Daniel Harvey Hill was an acerbic, cantankerous general in the Confederate Army during the Civil War. (And, interestingly a former college professor and future university president.) When a member of a North Carolina regiment in Hill’s command applied for transfer to the regimental band, Hill denied it with the endorsement: “Shooters needed more than tooters.”*
Apparently D.H. Hill’s spirit has been reincarnated in Russia:
With only two weeks remaining before the new year, the moment of truth on conscription has come. Even now, as police in the major cities are busy trying to prevent clashes between ethnic Russians and people from the North Caucasus, many police officers are being diverted from their primary duties to rounding up conscripts.
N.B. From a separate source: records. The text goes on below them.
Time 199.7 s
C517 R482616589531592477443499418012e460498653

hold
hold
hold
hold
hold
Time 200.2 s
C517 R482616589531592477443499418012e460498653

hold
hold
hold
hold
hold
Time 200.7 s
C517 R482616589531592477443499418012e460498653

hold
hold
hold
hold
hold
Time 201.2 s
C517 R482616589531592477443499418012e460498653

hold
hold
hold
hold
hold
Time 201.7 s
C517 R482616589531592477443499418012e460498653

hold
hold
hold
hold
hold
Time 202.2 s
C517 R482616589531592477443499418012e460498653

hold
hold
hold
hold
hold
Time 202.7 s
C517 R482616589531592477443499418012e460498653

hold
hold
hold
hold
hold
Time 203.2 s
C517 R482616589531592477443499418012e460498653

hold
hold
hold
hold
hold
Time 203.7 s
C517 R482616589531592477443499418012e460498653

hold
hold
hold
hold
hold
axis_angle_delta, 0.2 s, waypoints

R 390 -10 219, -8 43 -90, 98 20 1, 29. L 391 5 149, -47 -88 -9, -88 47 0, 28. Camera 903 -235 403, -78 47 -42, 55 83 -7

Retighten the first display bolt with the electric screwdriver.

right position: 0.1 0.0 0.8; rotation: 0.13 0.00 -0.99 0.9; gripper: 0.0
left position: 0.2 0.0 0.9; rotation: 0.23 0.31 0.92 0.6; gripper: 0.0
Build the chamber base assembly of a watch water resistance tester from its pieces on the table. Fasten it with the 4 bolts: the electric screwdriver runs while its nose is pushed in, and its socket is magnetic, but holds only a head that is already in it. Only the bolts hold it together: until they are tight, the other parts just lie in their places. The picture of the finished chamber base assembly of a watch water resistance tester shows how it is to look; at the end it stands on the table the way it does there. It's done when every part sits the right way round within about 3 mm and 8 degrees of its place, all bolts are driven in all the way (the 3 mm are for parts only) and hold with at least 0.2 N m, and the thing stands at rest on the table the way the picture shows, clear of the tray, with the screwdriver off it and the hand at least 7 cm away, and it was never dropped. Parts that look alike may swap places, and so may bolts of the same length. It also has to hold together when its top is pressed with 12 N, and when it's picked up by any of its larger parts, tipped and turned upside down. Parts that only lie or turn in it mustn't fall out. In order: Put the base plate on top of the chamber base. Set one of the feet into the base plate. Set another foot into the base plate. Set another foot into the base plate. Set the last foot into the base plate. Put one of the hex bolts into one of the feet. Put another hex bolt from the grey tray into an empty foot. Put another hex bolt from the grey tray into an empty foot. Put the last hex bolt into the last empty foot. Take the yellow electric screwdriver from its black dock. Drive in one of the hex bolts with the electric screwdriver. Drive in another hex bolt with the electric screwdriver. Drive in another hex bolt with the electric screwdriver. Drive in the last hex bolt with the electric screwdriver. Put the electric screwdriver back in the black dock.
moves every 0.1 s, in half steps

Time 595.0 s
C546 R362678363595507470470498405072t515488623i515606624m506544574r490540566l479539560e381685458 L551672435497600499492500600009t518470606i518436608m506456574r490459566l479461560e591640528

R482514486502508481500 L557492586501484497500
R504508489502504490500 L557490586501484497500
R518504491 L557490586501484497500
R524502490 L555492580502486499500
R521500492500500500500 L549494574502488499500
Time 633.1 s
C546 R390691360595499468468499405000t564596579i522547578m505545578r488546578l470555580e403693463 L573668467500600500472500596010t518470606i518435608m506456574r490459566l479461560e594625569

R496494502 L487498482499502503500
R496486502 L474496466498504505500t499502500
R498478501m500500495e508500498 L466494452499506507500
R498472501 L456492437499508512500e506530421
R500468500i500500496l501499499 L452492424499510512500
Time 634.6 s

Recruiters are feeling a lot of pressure because the law requires that the 2010 conscription be completed by Dec. 31, and they are way off on their numbers.
This may explain an early morning raid on a dormitory at the Moscow Conservatory of Music to round up about 40 flutists and clarinetists.
Somehow the thought of an army of conservatory students hardly sends shivers of fear down the spine. And can you imagine how those gentle souls will be treated in the barracks–so no doubt shivers of fear are definitely going down their spines.
This manifestation of desperation, combined with the too-ing and fro-ing over a contract army, reveals the hollowness of the Russian military. It also makes Medvedev’s and Putin’s tooting (or would that be tweeting, in the case of the former) over the expenditure of over $600 billion on new weapons over the next ten years look utterly farcical. Who, pray tell, is going to operate this vast panoply of weaponry? Somehow, clarinetists in fear for their lives, ignorant (and angry) villagers from the Caucasus, and the left-tail kids not clever enough to avoid the draft, or with such bad prospects outside the army as to make it the best option, is not the stuff out of which a modern military is made.
But just imagine the bribery possibilities that come with spending $600 billion! And all the propaganda that can be spun around shiny new weapons (never mind the lack of trained, career servicemen to use them properly). Russia: graft meets the Wizard of Oz (“pay no attention to that little man behind the curtain!”) Look at things that way, and what appears to be quite insane makes perfect sense.
* Hill’s biographers, Bridges and Gallagher titled their book “Lee’s Maverick General.” They relate another version of the story, in which the band requested a group furlough, which Hill denied with the endorsement “Shooters before tooters.”